Kadi joined the American hip-hop star Lauryn Hill at Radio City Music Hall in New York City performing stand-up comedy in 2017 followed with Hill and Nas on their Powernomics tour in the US, performing stand-up comedy across various states.

===Television and radio===
Kadi is a presenter on BBC Radio 1Xtra on the Official UK Afrobeats Charts Show,
and appeared as team captain on series 3 of ITV’s comedy panel show Sorry, I Didn't Know.
He is a regular contributor on BBC Radio 5 Live's sports comedy panel show Fighting Talk.
He also co-hosted Amazon Music +44 Podcast The Noughties alongside Nadia Jae.

In 2023, Kadi competed in the twenty-first series of Strictly Come Dancing, partnering with professional dancer Karen Hauer. They were the fourth couple to be eliminated from the competition.
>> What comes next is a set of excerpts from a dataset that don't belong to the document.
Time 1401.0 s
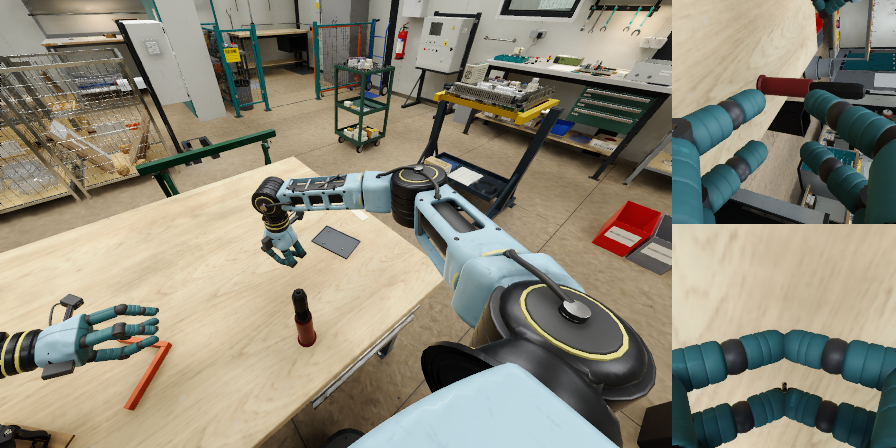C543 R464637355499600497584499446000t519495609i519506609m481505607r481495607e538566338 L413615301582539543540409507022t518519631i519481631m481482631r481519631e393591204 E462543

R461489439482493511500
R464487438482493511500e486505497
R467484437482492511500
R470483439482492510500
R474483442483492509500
In November 2025, Kadi was announced as a contestant on the twenty-fifth series of I'm a Celebrity...Get Me Out of Here!. He was the second voted out on 30 November, finishing in 11th place.

===Acting===
Kadi's work as a voiceover artist includes a characterisation in the Tiger-Aspect-produced animated TV series Tinga Tinga Tales.

His film projects include the lead role in the short film Area Boys (2007),
shot in Africa (Lagos, Nigeria) and premiered at the 51st London Film Festival.
He also appears as Reggy in Shank (2010);
the parking attendant, Tunde, in Anuvahood (2011);
and the Radio DJ in Gone Too Far! (2013).

===Music===
Kadi has also featured vocally alongside UK Hip Hop Artist Sway and was invited to Senegal in 2008 to host the inauguration of the Senegalese rap artist Akon on his "Konfidence Foundation".